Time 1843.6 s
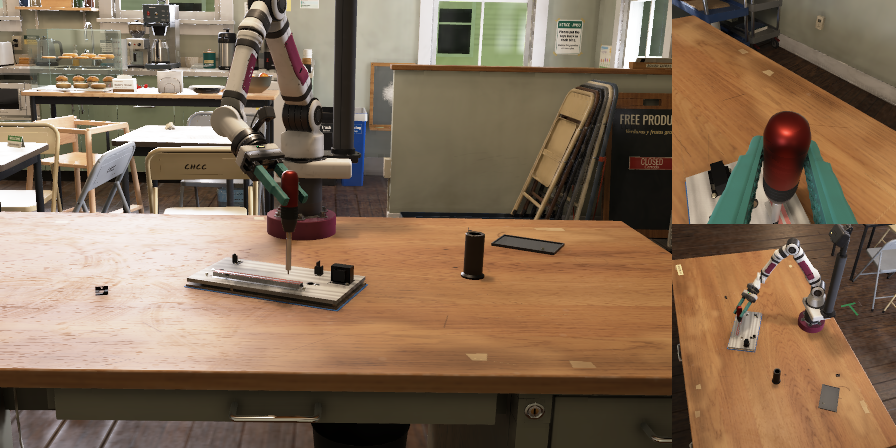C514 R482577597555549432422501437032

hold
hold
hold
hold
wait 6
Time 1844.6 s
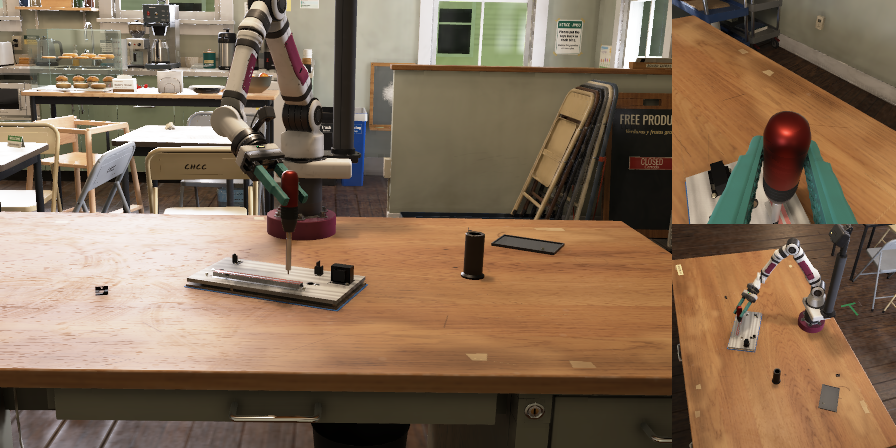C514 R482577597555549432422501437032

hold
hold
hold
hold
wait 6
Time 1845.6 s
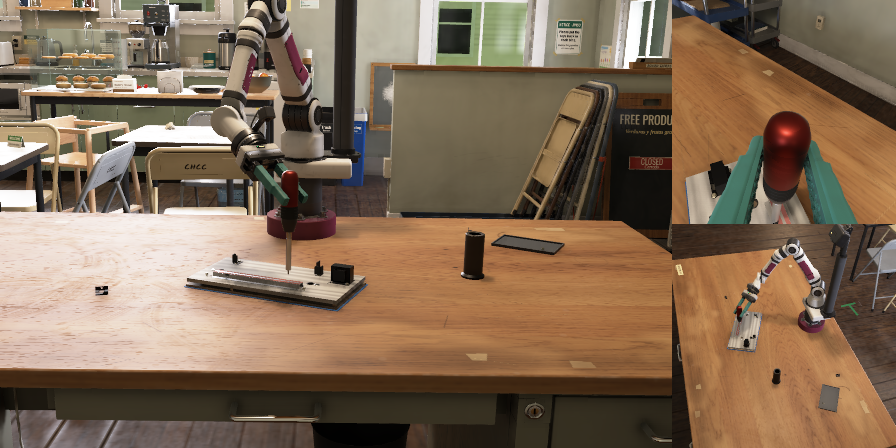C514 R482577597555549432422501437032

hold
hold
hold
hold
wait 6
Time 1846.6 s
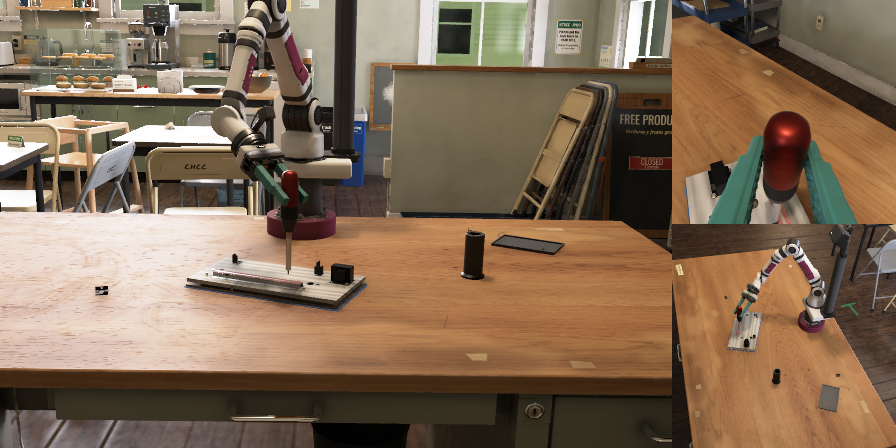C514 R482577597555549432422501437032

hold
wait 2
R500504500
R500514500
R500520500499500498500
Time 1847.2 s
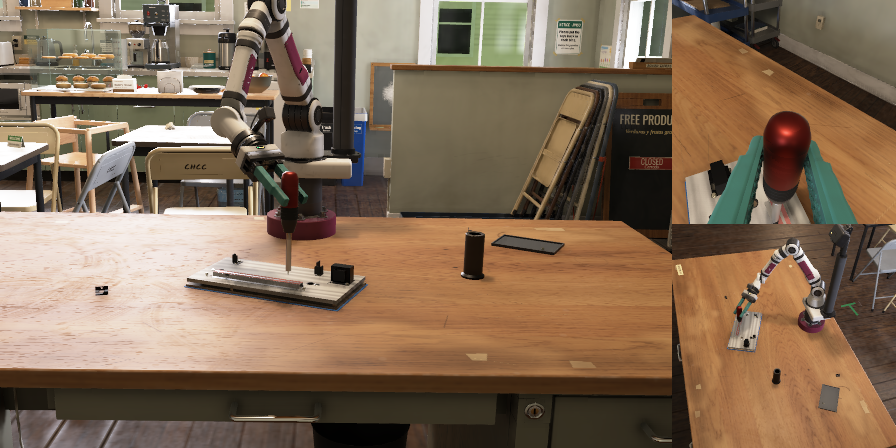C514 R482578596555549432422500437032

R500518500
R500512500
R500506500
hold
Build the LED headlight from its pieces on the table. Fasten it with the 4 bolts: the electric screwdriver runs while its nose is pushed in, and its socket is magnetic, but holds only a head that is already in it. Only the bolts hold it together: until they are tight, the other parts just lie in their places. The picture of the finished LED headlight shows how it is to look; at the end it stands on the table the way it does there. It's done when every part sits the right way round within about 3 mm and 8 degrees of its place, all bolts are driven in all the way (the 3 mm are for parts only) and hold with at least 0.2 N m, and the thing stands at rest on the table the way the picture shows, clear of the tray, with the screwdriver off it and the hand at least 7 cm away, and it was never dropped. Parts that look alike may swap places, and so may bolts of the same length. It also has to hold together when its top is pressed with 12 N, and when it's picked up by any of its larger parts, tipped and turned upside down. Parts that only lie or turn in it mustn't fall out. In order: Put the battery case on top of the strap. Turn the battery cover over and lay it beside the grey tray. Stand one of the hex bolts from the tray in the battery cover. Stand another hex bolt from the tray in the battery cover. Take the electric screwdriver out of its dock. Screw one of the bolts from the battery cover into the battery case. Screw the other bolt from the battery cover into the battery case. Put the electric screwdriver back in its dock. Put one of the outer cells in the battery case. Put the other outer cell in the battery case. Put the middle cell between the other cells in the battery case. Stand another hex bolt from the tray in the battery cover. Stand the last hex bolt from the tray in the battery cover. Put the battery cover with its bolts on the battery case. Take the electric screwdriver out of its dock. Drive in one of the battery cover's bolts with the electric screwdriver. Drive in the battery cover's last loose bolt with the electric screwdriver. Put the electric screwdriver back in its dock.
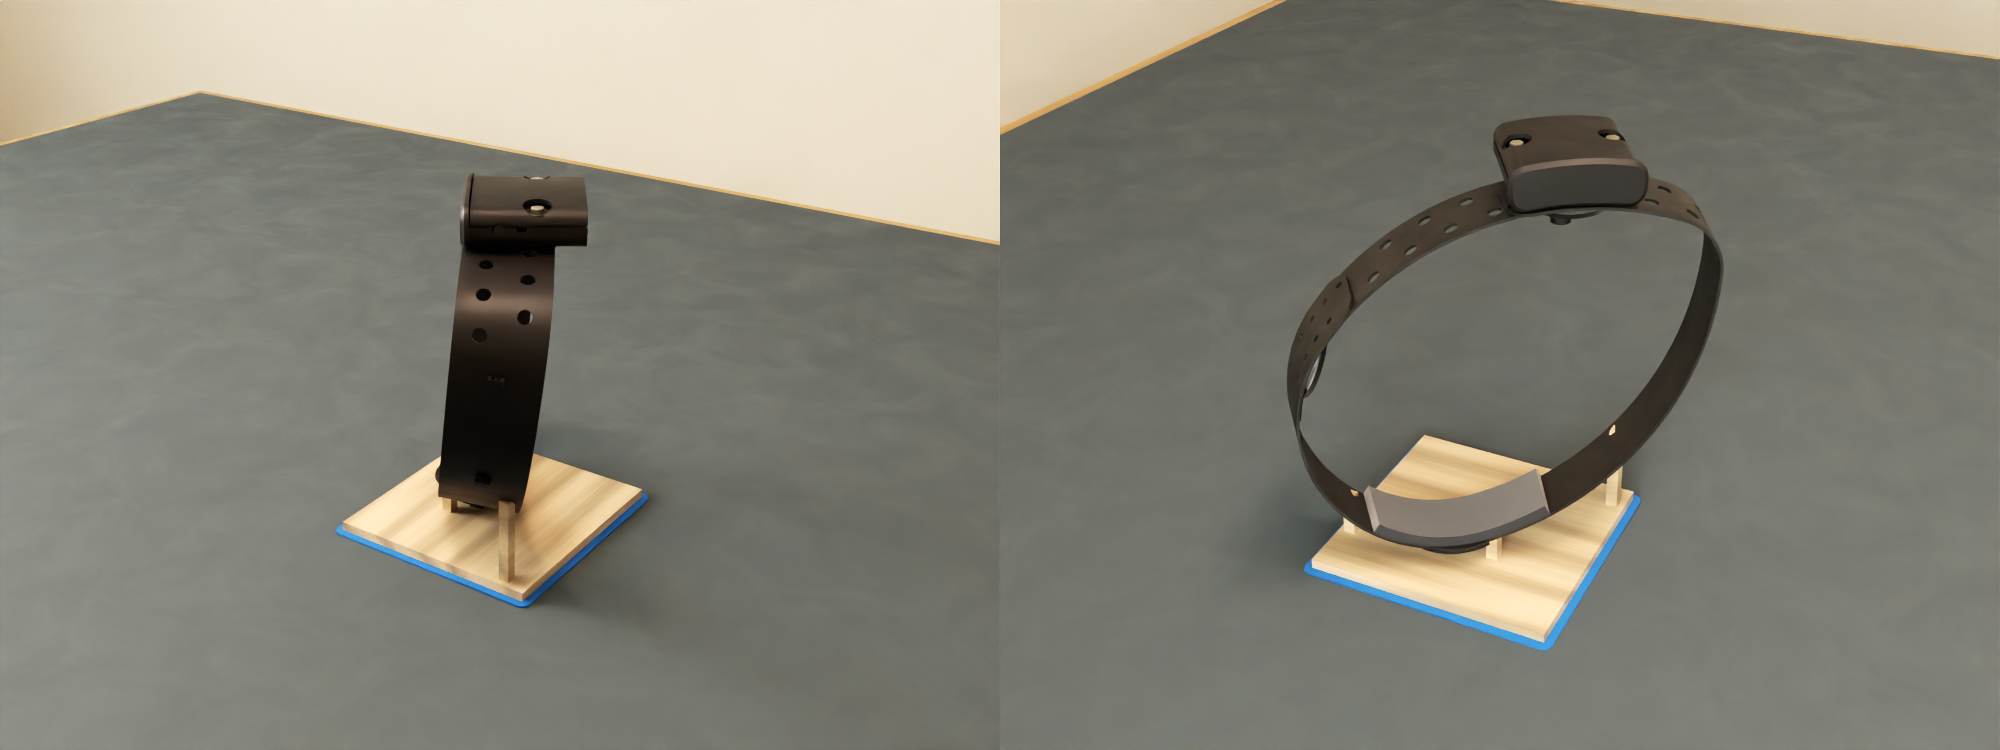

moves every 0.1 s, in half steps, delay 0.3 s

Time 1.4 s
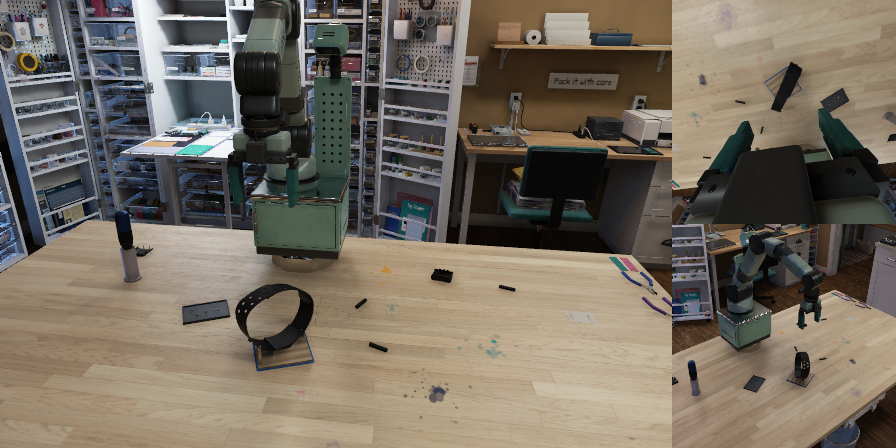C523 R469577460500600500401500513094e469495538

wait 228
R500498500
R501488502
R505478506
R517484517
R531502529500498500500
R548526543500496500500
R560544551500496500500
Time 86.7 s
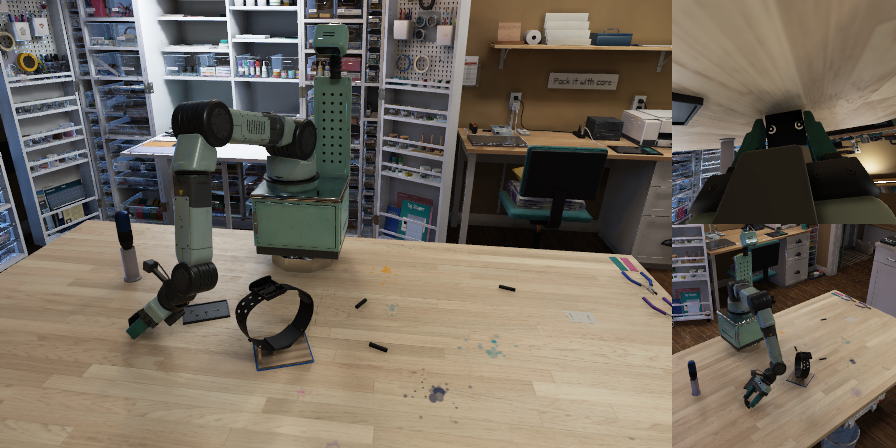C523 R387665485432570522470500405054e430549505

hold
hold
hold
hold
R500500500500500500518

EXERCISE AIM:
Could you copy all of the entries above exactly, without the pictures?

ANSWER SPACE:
Time 1843.6 s
C514 R482577597555549432422501437032

hold
hold
hold
hold
wait 6
Time 1844.6 s
C514 R482577597555549432422501437032

hold
hold
hold
hold
wait 6
Time 1845.6 s
C514 R482577597555549432422501437032

hold
hold
hold
hold
wait 6
Time 1846.6 s
C514 R482577597555549432422501437032

hold
wait 2
R500504500
R500514500
R500520500499500498500
Time 1847.2 s
C514 R482578596555549432422500437032

R500518500
R500512500
R500506500
hold
Build the LED headlight from its pieces on the table. Fasten it with the 4 bolts: the electric screwdriver runs while its nose is pushed in, and its socket is magnetic, but holds only a head that is already in it. Only the bolts hold it together: until they are tight, the other parts just lie in their places. The picture of the finished LED headlight shows how it is to look; at the end it stands on the table the way it does there. It's done when every part sits the right way round within about 3 mm and 8 degrees of its place, all bolts are driven in all the way (the 3 mm are for parts only) and hold with at least 0.2 N m, and the thing stands at rest on the table the way the picture shows, clear of the tray, with the screwdriver off it and the hand at least 7 cm away, and it was never dropped. Parts that look alike may swap places, and so may bolts of the same length. It also has to hold together when its top is pressed with 12 N, and when it's picked up by any of its larger parts, tipped and turned upside down. Parts that only lie or turn in it mustn't fall out. In order: Put the battery case on top of the strap. Turn the battery cover over and lay it beside the grey tray. Stand one of the hex bolts from the tray in the battery cover. Stand another hex bolt from the tray in the battery cover. Take the electric screwdriver out of its dock. Screw one of the bolts from the battery cover into the battery case. Screw the other bolt from the battery cover into the battery case. Put the electric screwdriver back in its dock. Put one of the outer cells in the battery case. Put the other outer cell in the battery case. Put the middle cell between the other cells in the battery case. Stand another hex bolt from the tray in the battery cover. Stand the last hex bolt from the tray in the battery cover. Put the battery cover with its bolts on the battery case. Take the electric screwdriver out of its dock. Drive in one of the battery cover's bolts with the electric screwdriver. Drive in the battery cover's last loose bolt with the electric screwdriver. Put the electric screwdriver back in its dock.

moves every 0.1 s, in half steps, delay 0.3 s

Time 1.4 s
C523 R469577460500600500401500513094e469495538

wait 228
R500498500
R501488502
R505478506
R517484517
R531502529500498500500
R548526543500496500500
R560544551500496500500
Time 86.7 s
C523 R387665485432570522470500405054e430549505

hold
hold
hold
hold
R500500500500500500518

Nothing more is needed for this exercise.